二人を『異次元空間』の向こうまで転送したあと、それまで遠くから見ていた男が近づいて来た。どうやら、あの母親の夫らしい。傍には、若い女性が、男の手を握っている。きっと新しい妻なのだろう。男は、僕に文句をつけてきたのだ。母親は、近々、森の奥に捨てに行くつもりだったからいいが、娘を返してくれと言うのだ。娘は、これから一人前に働くはずだったのに、いなくなってしまって今まで育てた手間をどうしてくれるんだと言っている。僕は、少しだけ頭にきてしまった。いつもよりも、少しだけ強めに『威嚇』をつかってしまった。男は、『ヒッ!』と小さな悲鳴を上げて気を失ってしまった。あ、ズボンから黄色い液体が滴り落ちて来た。それだけではない。この匂い、男は、脱糞もしてしまったらしい。僕とシェル、それにクララちゃんの3人は、そのまま元の『肉食い』さんの家の下のテントに戻って行った。
その日の夜、クララちゃんがなかなか寝なかった。どうしたのかと思ったら、今日の母娘の姿を見て、自分の母親のことを思い出したらしいのだ。3年前、奴隷狩りに会って、逃げ回っているうちに母親とはぐれてしまい、その後、罠に掛かってつかまってしまい、奴隷として売られたのだが、母親の柔らかな胸と綺麗な瞳が忘れられないそうだ。クララちゃんは、僕と一緒の寝袋で寝ているのだが、小さく震えるクララちゃんの肩を強く抱きしめてあげながら、いつの間にか僕達は眠ってしまった。
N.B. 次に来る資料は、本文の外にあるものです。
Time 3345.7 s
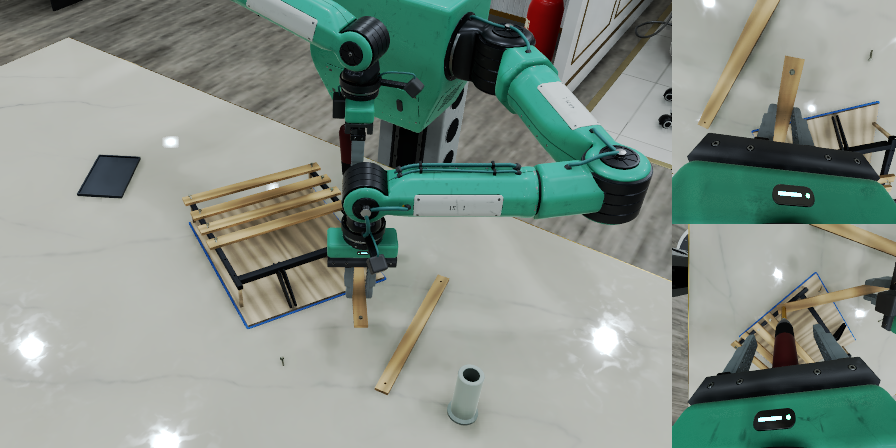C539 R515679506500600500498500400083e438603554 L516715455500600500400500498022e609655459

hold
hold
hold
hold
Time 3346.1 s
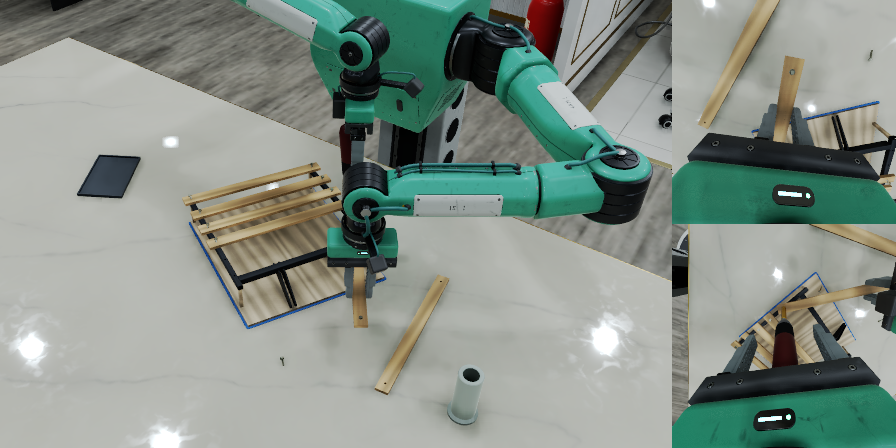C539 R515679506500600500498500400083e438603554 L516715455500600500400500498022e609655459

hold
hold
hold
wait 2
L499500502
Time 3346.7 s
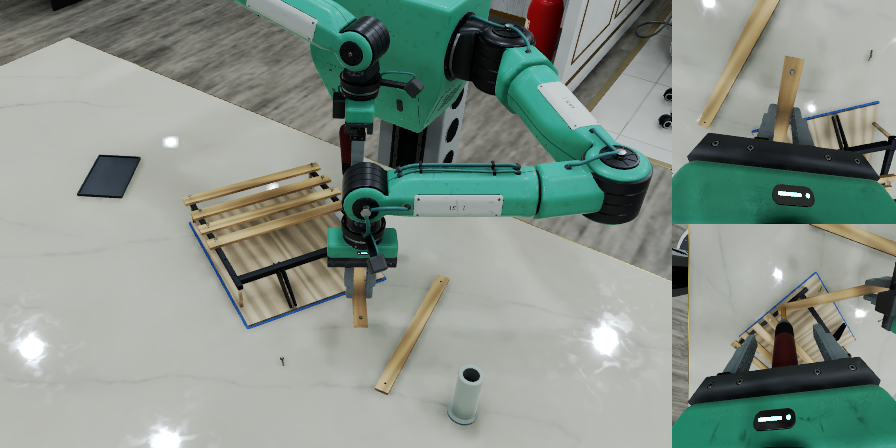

次の日、僕達は集落から少し離れた場所に行って、半径50m位の範囲で、茂っている樹々や下草を『風魔法』で刈りはらった。あとは、『土魔法』で地面を平らに固めたあと、『F35改ライトニングⅢ』を『異次元空間』から取り出した。この機体は、僕の専用機なので、本来は光り輝くシルバーの機体なのだが、現れた機体は、上面が濃緑色、下部が明灰白色に塗り分けられていた。絶対にシルフの趣味だ。あの『ミリタリーマニア』め。まあ、仕方がない。シェルと二人で搭乗して、東に向かう事にした。東の海岸沿いで適当な場所があれば着陸して、その後、『異次元空間』のゲートを開き、クララちゃんやイオフさん達を呼び寄せるつもりだ。いつもの搭乗服に着替え、ヘルメットを被ってから、クララちゃんに『サヨナラ』をしたら、もう大変な騒ぎになってしまった。クララちゃんが、大声で泣き始めてしまったのだ。なんだか、僕が虐めているようで困ってしまった。お菓子をあげても、抱っこしても泣き止まない。もう、しょうがない。東へは、クララちゃんと二人で向かう事にした。シェルは少し不満そうだったが、直ぐに迎えに来るからと約束して、留守番をして貰うことにした。
シェルのヘルメットは、クララちゃんには少し大きいようだったが、それでも、ブカブカのヘルメットを被ってニコニコしているクララちゃんだった。